From the U.S.: Why don’t I feel any desire at all for physical contact with my boyfriend of 3 years? We are both divorced, in our 40’s, have kids from previous marriages, and are both Christians. We decided early on not to have sex, but after a month or so, we gave in. This lasted a few months, then we backed off.
For a while (close to a year), things were fine–we acted like a normal couple. We’d hold hands, kiss, hug, etc.. but we’d never let it get too far. For the past year, I’ve become extremely distant with him in the area of any physical contact. I can’t figure out why. I still think he’s a great guy, he would give me the world if he could, all of our kids and families would LOVE to see us get married, and I know he’d take excellent care of me. I don’t have a doubt he’d treat me like a queen. Most women would die for this. I simply cannot figure out what my problem is. We enjoy doing things we’ve always done–dinner, ballgames, community events, etc., but when it comes to any idea of anything physical, I’m turned off completely.
This has been the case for about a year or so now and I can’t figure out why. Nothing happened really to bring this on–it just….”died” in me somehow. It’s to the point that I’m stressed over seeing him becuase I know he’ll want to hug me or kiss me or hold my hand….and I’m just not feeling it. It’s not fair to him, and I realize the problem lies with me.
I pray every day for me to love him like he deserves to be loved, and I just don’t understand. It’s obviously causing a strain.

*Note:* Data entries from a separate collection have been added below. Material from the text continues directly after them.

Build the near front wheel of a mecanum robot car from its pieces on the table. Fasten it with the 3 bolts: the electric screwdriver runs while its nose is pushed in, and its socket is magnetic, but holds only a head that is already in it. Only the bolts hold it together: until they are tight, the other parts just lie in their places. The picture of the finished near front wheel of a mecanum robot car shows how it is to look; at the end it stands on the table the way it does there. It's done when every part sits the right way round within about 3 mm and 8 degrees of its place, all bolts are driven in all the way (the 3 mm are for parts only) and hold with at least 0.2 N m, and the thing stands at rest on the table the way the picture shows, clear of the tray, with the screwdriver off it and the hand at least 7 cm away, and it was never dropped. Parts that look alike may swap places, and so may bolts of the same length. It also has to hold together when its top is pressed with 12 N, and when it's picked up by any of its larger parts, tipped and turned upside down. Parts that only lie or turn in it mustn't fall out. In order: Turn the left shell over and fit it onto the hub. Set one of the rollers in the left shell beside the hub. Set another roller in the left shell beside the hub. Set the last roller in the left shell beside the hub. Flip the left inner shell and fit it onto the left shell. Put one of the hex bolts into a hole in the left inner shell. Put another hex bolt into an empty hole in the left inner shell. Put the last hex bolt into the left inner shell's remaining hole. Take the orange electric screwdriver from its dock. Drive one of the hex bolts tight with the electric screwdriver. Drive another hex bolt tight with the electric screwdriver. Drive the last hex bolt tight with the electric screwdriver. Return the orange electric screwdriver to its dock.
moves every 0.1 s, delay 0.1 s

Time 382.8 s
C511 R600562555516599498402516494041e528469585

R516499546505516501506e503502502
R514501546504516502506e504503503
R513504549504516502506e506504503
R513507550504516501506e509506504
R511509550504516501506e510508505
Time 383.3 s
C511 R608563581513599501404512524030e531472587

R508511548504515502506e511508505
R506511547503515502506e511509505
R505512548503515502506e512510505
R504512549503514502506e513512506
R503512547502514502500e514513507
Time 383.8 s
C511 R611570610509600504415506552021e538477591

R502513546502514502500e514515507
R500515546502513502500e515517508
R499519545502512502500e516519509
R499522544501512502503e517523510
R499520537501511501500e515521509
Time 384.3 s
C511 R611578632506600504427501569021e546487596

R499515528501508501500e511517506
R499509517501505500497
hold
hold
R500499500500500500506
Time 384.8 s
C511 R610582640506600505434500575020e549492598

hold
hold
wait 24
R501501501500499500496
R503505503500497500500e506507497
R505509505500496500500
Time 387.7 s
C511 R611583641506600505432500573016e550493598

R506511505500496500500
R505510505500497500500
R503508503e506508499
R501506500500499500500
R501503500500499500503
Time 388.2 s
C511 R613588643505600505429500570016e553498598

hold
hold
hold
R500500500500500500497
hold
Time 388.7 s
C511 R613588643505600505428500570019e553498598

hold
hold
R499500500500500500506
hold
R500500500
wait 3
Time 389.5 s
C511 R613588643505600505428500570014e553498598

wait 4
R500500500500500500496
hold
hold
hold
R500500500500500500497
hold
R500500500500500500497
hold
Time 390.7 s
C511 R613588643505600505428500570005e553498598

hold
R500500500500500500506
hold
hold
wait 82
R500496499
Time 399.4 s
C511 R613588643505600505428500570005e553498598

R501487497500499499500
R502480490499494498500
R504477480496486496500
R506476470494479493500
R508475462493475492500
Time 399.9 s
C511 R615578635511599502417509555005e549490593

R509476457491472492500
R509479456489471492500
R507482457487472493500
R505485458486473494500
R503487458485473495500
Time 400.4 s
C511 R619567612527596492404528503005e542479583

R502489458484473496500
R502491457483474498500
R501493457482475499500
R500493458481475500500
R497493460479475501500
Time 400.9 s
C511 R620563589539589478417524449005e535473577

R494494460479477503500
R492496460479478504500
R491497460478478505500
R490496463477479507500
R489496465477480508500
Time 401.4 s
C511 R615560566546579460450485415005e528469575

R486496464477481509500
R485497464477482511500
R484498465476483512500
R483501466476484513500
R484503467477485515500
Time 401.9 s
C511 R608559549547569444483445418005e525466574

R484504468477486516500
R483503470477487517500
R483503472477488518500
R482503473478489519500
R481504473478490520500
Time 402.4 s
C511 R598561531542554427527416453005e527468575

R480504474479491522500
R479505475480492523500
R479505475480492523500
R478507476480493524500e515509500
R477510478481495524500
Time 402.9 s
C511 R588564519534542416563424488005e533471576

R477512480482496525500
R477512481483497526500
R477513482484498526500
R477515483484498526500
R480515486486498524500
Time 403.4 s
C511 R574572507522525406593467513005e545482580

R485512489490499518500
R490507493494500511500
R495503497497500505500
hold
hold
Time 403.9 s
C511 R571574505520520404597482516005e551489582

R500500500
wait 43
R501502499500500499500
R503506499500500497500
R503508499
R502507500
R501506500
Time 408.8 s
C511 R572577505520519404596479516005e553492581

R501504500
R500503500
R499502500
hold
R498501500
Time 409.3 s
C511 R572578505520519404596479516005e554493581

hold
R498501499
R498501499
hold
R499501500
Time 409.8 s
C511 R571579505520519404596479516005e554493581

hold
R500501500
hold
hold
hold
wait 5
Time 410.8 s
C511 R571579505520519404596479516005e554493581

He’s very patient and says he’ll wait for me to come around. I don’t deserve that. I WANT to come around and get back to being able to act like a girlfriend (and eventual wife), but I just don’t have it in me to even think like that right now.
I don’t have enough information to give you much of an answer. I can only make a very tentative guess.
You see, I have to wonder why two adults in their 40s who love each other would decide not to have sex. That decision is where I think the problem begins. Of course you “gave in” and had sex. Why shouldn’t you? Sex is a normal and natural and important part of connecting intimately with someone you love. But for some reason you can’t let yourself be intimate and you feel bad if you “slip.”
It makes sense that tension would develop between what your body and emotions want and what your mind has decided it won’t do. A resolution to the discomfort of that tension is to shut down entirely, which you apparently did. That brings me back to my original question: Why on earth would two adults in their 40s give up on sex when they love each other?
For an answer to that question and perhaps to resolve it, I think you need to see a therapist who can hear the whole story and who can perhaps help you make peace with being sexual human beings. I hope the two of you will do that. People who love each other deserve the pleasure and satisfaction that comes with being close and sexually intimate with each other.